Source · vadmelnyk.com — ventures
The 2020 'rebrand' was a group restructuring across multiple entities, not a single renamed company; Cervi Robotics still exists today.
Source · vadmelnyk.com — research notes (13-research-round2)
Dronehub builds autonomous drone-in-a-box systems — drones plus docking stations with automated battery swap and AI software — for inspecting power lines, refineries, and railways.
Source · vadmelnyk.com — Dronehub venture description
The focus decision was backed by a hard technical thesis the team had not yet proven: fully autonomous landing back onto the docking station, reliably, in real conditions.
Source · vadmelnyk.com — Dronehub product description
Dronehub is a European R&D leader, working through the European Space Agency, the European Defence Agency, and Horizon Europe programs.
Source · vadmelnyk.com — recognition / R&D record
FAQ
- Was the €3M a valuation, a grant, or money you raised?
- None of those. It was services revenue we declined — roughly €3M of outsourcing and consulting work our team could have billed in 2020. We had a profitable robotics-and-AI engineering services business, and we chose to stop selling that capacity to other companies' projects so we could spend it on our own product. No valuation or fundraising figure is attached to that decision.
- Did you just rename Cervi Robotics to Dronehub?
- No. It was a group restructuring across more than one entity, not a single company swapping its name. Dronehub became the product company and brand, but Cervi Robotics still exists as a separate entity today. I'm careful about this because 'we renamed the company' is the tidy version, and the real structure was messier and more deliberate than that.
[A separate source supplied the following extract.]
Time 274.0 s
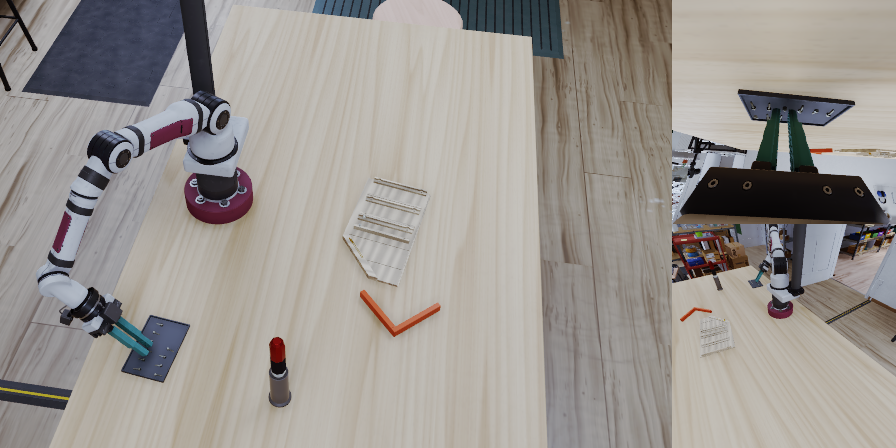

- How did you know the product would work before you walked away from the revenue?
- I didn't know it would work. We had a hard technical thesis about autonomous battery-swap and landing, and early European R&D work pointing at it, but no proof it would be reliable at scale. The core problem — landing back onto the docking station, every time, in real conditions — was unsolved when we made the cut. The bet was on the team and the problem, not on certainty.
- How did you survive financially after turning down €3M of work?
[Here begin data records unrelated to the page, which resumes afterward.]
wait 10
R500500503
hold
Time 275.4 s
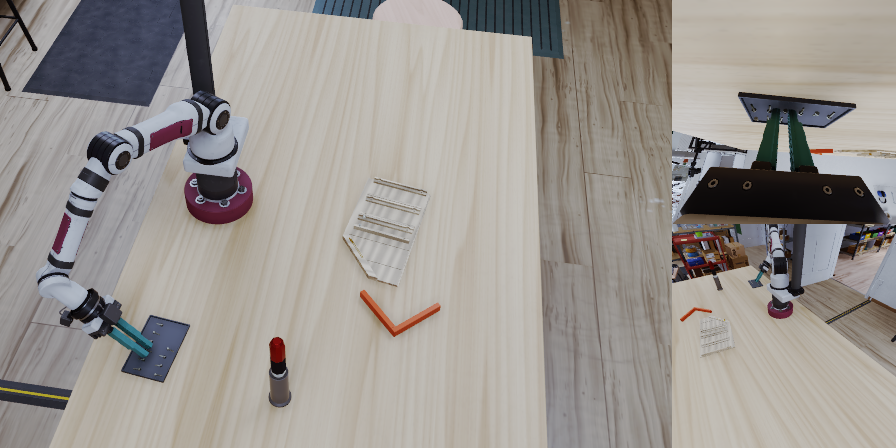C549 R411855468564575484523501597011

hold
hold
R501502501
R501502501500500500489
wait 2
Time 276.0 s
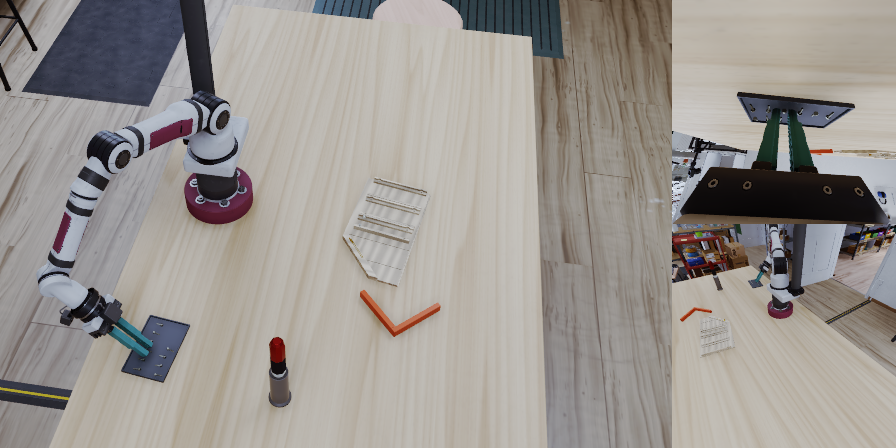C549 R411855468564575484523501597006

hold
- We leaned heavily on non-dilutive European R&D funding — programs run through the European Space Agency, the European Defence Agency, and Horizon Europe — which paid for engineering we'd otherwise have had to bill clients to afford. That funding stack is part of how a small company can point its best people at an unsolved problem instead of at billable client work. I've written about that stack separately.
- Should every services founder kill their consulting to build a product?
- No, and I'd be wary of anyone who says yes. The cut only made sense because we already had a specific product thesis, R&D work pointing at it, and a team that wanted to build it. If you don't have a thesis sharp enough to name in one sentence, killing your revenue just makes you poor and unfocused. Earn the right to focus first.
- What did you actually gain by saying no to the revenue?
- Focus the whole organization could feel. A services company optimizes for billable hours; a product company optimizes for one thing getting reliably better. Once we stopped selling our engineers' time, every iteration went into the same platform instead of being scattered across clients. That compounding is the entire point of the decision.